Insgesamt können einem Alphorn 15 Töne entlockt werden. Merke: Tiefere Töne sind einfacher zu spielen als höhere Töne. Für die höheren braucht es mehr Lippendruck und geübtes Zwerchfellatmen. Die nächsten Versuche bringen zunächst nur wieder verkümmertes Tröten hervor, danach gelingt mit Zufall ein schön klingendes helles G. „Prima, genau weiter so“, jubelt Alphornlehrer Schoch. Doch die Puste ist aus und schon ist wieder das hüstelnde Rüsseltier zu hören. Alphornblasen ist eine ziemlich anstrengende Angelegenheit. Auch erfahrene Spieler sind nach etwa einer Stunde ermüdet. Denn irgendwann geht die Luft aus und auch die Lippenmuskulatur lässt nach.
27 Auftritte sind schon fix im Kalender
Bei den Aulendorfer Alphornspielern sind derzeit sechs Musiker aktiv, darunter mit Waltraud Stützle nur eine Frau. 27 Auftritte stehen in diesem Jahr im Kalender der Musiker und damit fast so viele wie beispielsweise bei der Aulendorfer Stadtkapelle. Neben Konzerten bei Festen, Feiern, Umzügen, Veranstaltungen, Geburtstagen, bei Gottesdiensten oder in Kneipen gehören auch Auftritte beim großen Alphorntreffen in Rötenbach bei Wolfegg oder beim Alphornfestival im Kleinwalsertal dazu.
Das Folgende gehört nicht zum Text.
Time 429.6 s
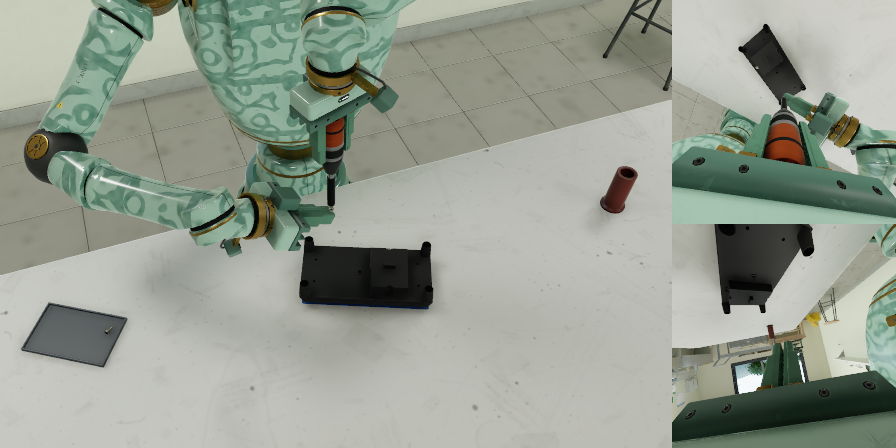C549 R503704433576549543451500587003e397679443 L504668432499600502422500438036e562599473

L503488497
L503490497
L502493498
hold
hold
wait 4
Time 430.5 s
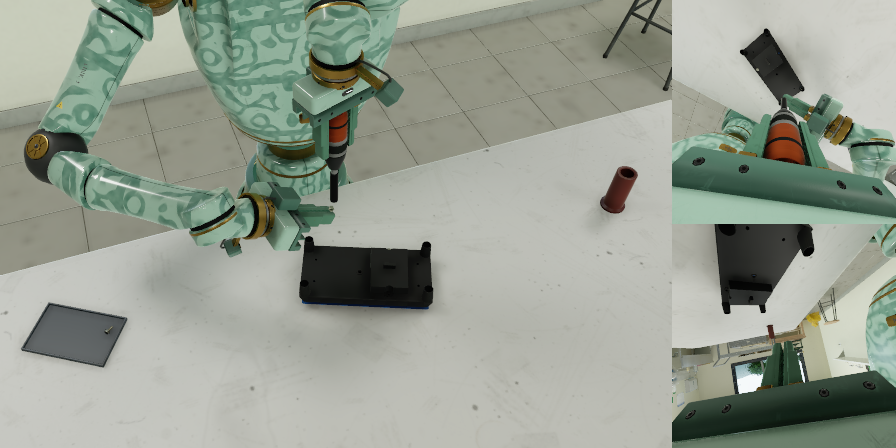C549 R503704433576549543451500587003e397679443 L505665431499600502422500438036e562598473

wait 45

Obwohl die Aulendorfer Alphornbläser einen vollen Terminkalender haben und als Musiker gefragt sind, mangelt es ihnen an Nachwuchs. „Es ist mir unbegreiflich, warum die Jugend nicht angreift und dieses tolle und herausfordernde Instrument erlernen möchte“, sagt Schoch, der lange Vorsitzender der Stadtkapelle war. Seiner Ansicht nach müssten die Musikschulen diesbezüglich aktiver werden. Denn was aus dem Alphorn rauszuholen ist, wie abwechslungsreich und harmonisch oder sogar rhythmisch es klingen kann, zeigen er und seine zwei Kameraden beim kurzen Ständchen eindrücklich. Fazit: Das Alphorn ist alles andere als ein langweiliges Senioreninstrument.